AI won't take our jobs and it might even save the middle class

MIT economist argues ML can moderate the inequalities of the Information Age

The future described in OpenAI's mission statement, in which autonomous systems "outperform humans at most economically valuable work," sounds like a hellscape to MIT economics professor David Autor.

A world where humans supply only generic, undifferentiated labor and wealth flows to AI system owners and rights holders would look something like "WALL-E" meets "Mad Max," he says.

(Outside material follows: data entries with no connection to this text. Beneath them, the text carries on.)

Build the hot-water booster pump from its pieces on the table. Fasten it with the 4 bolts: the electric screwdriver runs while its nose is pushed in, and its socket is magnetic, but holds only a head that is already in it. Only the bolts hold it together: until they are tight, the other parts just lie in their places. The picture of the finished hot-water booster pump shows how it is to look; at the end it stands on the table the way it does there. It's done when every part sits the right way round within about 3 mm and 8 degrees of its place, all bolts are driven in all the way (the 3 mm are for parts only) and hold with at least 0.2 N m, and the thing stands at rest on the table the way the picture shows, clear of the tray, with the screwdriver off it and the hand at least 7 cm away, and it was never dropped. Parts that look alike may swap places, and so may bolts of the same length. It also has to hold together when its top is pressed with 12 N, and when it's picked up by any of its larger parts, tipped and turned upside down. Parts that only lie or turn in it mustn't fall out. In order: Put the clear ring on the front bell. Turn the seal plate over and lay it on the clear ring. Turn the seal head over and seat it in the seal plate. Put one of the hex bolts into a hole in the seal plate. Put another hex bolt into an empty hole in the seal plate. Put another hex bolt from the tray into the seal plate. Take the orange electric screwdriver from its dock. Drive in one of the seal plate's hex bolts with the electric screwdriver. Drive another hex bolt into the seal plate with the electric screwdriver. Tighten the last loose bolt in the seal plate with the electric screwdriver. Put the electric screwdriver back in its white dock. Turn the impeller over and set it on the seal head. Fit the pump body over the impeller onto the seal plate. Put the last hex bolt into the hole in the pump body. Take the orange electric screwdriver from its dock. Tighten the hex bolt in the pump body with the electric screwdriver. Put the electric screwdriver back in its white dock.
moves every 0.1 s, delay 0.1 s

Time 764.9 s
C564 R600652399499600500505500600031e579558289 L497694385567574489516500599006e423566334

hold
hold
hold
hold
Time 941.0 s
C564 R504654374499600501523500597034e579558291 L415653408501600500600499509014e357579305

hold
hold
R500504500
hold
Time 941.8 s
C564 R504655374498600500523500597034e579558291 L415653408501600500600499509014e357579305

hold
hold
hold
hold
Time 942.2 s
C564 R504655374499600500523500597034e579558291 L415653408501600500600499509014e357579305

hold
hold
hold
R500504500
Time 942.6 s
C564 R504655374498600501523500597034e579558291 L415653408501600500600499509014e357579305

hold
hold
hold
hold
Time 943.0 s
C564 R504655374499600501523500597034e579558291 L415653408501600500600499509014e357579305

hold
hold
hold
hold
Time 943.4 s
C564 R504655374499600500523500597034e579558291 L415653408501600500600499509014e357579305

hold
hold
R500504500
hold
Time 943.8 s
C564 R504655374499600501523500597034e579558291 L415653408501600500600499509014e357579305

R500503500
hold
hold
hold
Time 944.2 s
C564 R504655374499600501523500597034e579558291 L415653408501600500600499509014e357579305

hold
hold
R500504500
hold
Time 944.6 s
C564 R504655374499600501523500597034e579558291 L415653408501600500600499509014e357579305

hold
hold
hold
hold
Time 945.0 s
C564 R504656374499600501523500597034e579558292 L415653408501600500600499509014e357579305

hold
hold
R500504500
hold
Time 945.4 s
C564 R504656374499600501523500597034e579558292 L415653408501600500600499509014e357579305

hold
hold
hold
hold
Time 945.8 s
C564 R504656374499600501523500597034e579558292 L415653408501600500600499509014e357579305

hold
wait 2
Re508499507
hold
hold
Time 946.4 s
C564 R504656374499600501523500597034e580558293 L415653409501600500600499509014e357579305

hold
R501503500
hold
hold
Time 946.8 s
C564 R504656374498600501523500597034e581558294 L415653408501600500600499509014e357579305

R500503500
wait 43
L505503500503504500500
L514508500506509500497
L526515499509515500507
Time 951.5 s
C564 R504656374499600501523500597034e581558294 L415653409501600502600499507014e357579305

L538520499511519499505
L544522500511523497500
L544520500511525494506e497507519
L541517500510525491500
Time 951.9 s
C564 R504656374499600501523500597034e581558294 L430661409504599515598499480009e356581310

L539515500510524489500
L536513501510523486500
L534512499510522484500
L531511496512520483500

But it doesn't have to be that way. In an paper released through the National Bureau of Economic Research, "Applying AI to Rebuild Middle Class Jobs," Autor argues that fears of a future in which AI will leave humans with nothing to do are misplaced and in fact, AI can improve the lot of the middle class.

Citing Elon Musk's prediction during a recent interview with UK Prime Minister Rishi Sunak that "...there will come a point where no job is needed," and AI pioneer Geoffrey Hinton's advice to "get a job in plumbing," Autor argues the future will not lack jobs. Declining birth rates and a shrinking labor force, he contends, will ensure a labor shortage.

The question is more centered on what available jobs will entail. Autor believes that the emergence of AI as an assistive tool provides a path to undo the damage of the Information Age, which has devalued the procedural expertise of middle class workers and shifted power to elite decision makers.

"The unique opportunity that AI offers humanity is to push back against the process started by computerization – to extend the relevance, reach and value of human expertise for a larger set of workers," he writes.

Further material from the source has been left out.